When I think of “peace,” I think of the absence of something: the absence of conflict, the absence of noise, the absence of trouble. “I just want a little peace and quiet.” But shalom must mean something else. “How is your peace?”

Here’s the second clue: when you’ve paid a bill in Hebrew, you say Shilemti et ha-cheshbon, “I made peace with the bill.” “Peace” has this sense of wholeness, of rightness, of completion. When I make peace with the bill, I’ve paid it off; I’ve completed the transaction. When I am at peace, I am whole, I am well, I am healthy. There is something right between me and the world, between me and God.

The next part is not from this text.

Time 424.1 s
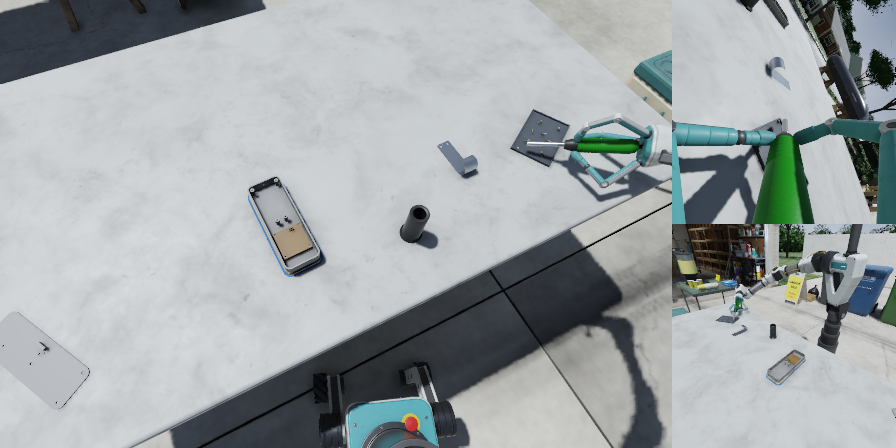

A lot of us have had more peace than we wanted to, in the sense of “peace and quiet” in the last month. It’s been so quiet we’ve felt isolated. Some of us, especially those with little kids or loud family members working next to us, have had too little peace in the sense of “peace and quiet.” But I think none of us have had quite enough peace in that sense of wholeness, of wellness, of completion, of rightness between ourselves and the world, between us and God.

So this week, I wonder; what is it that is bringing you peace? What is it that’s not just bringing you quiet, but wholeness? How can we cultivate peace in a world that’s often not peaceful? How can we grow into our whole selves, at peace with God and one another?